Adult Subjects With Plaque Psoriasis
The safety data are based on the exposure of STELARA(r) at 3117 subjects with psoriasis in adulthood which includes 2414 who were exposed for at least six months 1855 exposed for at most one year 1653 exposed for a minimum of two years 1569 exposed for at most three years 1482 exposed for at most four years, and 838 exposed for a minimum of five years.
The table lists all adverse reactions which were observed in a frequency of at less than 1%, as well as at a greater frequency within STELARA(r) STELARA(r) categories than in the placebo group during the placebo-controlled time for Ps STUDY1. Ps STUDY 2, [Ref].

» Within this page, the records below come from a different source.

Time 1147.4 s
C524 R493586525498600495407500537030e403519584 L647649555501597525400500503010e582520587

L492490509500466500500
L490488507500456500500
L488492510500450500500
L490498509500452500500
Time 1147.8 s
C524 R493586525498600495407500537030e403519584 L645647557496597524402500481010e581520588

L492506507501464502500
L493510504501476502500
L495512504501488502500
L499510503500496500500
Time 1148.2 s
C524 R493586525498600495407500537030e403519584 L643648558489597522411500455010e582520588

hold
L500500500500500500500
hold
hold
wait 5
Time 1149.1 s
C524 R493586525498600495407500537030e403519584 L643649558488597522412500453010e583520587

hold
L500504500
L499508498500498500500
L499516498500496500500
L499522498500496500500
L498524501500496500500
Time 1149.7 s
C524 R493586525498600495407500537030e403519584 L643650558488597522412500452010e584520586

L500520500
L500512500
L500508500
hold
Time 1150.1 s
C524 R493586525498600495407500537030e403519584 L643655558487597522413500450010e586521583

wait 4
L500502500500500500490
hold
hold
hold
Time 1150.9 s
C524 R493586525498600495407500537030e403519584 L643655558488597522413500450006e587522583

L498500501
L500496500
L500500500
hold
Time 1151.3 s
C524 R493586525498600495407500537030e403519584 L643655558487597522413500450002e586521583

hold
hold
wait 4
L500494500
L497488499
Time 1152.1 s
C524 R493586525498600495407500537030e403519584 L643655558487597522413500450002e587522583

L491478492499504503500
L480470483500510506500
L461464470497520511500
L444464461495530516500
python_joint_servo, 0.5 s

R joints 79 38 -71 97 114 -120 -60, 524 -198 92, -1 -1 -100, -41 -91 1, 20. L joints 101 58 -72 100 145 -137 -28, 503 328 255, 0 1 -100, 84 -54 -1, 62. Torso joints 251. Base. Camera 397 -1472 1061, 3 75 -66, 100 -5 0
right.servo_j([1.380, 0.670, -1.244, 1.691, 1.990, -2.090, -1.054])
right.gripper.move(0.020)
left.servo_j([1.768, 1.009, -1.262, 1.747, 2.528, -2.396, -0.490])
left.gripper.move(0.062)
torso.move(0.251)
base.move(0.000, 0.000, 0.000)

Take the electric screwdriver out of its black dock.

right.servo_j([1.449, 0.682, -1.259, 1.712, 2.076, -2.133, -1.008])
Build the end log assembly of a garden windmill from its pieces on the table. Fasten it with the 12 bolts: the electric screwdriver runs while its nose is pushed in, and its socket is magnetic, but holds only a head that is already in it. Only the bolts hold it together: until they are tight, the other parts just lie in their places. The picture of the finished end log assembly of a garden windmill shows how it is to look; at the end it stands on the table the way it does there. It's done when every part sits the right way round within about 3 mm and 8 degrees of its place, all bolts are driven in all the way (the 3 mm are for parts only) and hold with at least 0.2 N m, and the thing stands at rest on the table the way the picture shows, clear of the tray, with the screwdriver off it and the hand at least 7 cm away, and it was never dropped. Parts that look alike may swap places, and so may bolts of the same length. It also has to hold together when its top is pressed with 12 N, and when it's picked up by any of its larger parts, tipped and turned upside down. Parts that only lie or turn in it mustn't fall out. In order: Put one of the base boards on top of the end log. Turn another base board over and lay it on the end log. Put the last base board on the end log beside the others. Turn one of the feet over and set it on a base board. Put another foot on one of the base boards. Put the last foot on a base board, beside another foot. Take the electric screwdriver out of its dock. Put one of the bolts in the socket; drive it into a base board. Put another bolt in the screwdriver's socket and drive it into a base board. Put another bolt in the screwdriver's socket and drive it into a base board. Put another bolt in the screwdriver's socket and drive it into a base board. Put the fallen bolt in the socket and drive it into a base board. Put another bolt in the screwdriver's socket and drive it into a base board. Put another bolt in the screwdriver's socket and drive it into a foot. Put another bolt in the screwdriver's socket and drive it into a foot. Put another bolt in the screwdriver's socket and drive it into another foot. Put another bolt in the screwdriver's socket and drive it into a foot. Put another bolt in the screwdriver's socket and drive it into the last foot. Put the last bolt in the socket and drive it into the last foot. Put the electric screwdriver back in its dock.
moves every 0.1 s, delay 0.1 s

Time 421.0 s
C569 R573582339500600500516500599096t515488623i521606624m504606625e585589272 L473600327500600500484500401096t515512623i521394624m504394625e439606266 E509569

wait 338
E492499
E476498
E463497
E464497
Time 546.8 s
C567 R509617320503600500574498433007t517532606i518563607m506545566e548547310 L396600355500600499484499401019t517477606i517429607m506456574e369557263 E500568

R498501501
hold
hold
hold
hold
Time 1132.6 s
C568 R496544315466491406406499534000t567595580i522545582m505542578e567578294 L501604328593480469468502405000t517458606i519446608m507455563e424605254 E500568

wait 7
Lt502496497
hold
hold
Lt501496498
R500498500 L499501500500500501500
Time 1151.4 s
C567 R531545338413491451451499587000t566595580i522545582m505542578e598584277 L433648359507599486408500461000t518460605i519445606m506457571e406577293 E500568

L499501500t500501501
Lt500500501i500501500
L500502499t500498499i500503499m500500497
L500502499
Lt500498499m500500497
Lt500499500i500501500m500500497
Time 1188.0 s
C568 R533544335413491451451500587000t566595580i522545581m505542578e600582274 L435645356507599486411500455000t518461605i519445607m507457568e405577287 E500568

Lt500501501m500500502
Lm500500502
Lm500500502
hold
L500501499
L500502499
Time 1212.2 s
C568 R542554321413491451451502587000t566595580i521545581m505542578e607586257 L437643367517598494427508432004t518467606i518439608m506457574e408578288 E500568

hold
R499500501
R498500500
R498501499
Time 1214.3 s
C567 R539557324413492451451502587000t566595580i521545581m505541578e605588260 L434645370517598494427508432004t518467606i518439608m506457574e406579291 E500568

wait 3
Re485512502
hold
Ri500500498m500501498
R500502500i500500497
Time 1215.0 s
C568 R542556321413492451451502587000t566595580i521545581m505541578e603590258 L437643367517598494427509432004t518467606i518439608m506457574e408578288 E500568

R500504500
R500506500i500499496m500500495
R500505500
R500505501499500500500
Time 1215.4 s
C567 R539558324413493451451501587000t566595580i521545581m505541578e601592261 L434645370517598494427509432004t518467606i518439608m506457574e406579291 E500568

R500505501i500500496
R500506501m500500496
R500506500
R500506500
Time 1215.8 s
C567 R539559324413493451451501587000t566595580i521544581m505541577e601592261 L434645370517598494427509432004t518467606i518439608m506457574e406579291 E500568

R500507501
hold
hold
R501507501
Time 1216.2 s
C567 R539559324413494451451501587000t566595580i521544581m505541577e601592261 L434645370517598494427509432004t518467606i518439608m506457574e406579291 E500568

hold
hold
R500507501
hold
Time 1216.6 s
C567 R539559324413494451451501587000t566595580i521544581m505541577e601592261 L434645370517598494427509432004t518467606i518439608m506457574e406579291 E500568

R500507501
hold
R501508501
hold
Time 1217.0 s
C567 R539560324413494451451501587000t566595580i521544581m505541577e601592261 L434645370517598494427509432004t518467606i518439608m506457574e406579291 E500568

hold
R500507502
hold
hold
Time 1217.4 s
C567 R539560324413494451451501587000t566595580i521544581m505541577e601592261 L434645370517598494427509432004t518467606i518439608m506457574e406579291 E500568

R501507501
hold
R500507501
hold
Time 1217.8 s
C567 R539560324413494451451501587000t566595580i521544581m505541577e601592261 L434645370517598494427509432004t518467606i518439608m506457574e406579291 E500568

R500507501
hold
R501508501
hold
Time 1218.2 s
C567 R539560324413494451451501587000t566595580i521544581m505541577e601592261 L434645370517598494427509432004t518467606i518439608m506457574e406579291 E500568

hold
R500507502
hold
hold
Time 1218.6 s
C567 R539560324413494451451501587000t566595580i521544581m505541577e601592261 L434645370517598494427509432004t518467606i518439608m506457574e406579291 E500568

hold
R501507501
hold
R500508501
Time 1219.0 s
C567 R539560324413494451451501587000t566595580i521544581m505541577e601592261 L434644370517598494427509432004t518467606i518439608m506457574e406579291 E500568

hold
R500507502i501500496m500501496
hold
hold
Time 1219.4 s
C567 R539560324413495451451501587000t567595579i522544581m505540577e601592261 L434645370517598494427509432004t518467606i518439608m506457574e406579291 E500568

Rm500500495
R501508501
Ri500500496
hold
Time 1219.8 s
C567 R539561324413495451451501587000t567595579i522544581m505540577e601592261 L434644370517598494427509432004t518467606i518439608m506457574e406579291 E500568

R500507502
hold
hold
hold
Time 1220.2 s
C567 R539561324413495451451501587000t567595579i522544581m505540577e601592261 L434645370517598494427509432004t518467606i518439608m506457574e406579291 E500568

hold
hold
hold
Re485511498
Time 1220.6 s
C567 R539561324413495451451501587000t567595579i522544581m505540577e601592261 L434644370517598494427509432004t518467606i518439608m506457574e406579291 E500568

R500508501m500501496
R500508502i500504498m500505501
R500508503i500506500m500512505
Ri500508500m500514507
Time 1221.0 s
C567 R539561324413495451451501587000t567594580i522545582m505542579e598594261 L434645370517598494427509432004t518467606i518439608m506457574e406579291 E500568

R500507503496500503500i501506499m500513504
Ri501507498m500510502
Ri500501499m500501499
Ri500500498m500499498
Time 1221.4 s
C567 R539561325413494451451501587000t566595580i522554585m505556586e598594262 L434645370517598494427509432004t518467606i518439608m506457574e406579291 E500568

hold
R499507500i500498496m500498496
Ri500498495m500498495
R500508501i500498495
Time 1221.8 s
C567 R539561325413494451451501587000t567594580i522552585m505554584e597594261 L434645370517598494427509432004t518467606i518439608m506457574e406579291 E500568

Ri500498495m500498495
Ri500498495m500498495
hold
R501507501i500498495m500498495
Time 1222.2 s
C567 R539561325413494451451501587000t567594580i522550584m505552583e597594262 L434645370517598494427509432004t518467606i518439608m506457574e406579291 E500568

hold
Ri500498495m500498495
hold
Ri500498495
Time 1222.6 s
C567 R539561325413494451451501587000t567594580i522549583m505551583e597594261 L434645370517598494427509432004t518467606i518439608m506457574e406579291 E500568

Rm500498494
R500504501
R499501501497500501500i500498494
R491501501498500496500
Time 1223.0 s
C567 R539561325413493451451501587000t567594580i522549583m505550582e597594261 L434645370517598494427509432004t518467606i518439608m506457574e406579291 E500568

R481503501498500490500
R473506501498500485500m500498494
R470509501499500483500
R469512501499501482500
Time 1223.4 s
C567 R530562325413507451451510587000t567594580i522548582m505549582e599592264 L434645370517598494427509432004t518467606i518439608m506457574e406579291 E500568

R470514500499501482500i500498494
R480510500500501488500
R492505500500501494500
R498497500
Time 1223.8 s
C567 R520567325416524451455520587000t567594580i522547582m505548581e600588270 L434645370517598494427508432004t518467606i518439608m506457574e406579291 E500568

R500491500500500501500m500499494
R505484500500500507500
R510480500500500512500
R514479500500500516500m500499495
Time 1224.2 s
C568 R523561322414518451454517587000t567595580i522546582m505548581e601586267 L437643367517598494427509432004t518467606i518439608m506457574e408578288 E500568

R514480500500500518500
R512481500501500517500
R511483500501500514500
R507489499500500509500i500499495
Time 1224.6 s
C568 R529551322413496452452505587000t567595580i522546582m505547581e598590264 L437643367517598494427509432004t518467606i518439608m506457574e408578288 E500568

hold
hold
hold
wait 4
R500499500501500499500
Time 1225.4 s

Table: Negative Reactions Reported by >1 Percent of Subjects during Week 12 of Ps STUDY 1, and Ps STUDY 2.
|45 mg||90 mg|
|Nasopharyngitis||51 (8%)||56 (8%)||49 (7%)|
|Upper respiratory tract infection||30 (5%)||36 (5%)||28 (4%)|
|Headache||23 (3%)||33 (5%)||32 (5%)|
|Fatigue||14 (2%)||18 (3%)||17 (3%)|
|Diarrhea||12 (2%)||13 (2%)||13 (2%)|
|Back pain||8 (1%)||9 (1%)||14 (2%)|
|Dizziness||8 (1%)||8 (1%)||14 (2%)|
|Pharyngolaryngeal pain||7 (1%)||9 (1%)||12 (2%)|
|Pruritus||9 (1%)||10 (2%)||9 (1%)|
|Injection site erythema||3 (<1%)||6 (1%)||13 (2%)|
|Myalgia||4 (1%)||7 (1%)||8 (1%)|
|Depression||3 (<1%)||8 (1%)||4 (1%)|
The adverse reactions that were observed at a rate of less than percent in the control timeframe of the Ps STUDIES 1 & 2 up to week 12 were cellulitis, herpes zoster as well as certain reactions at the injection site (pain and swelling, pruritus bleeding, induration, inflammation, and bruising).
Always consult your doctor to confirm that the information provided on this site is appropriate to your particular situation.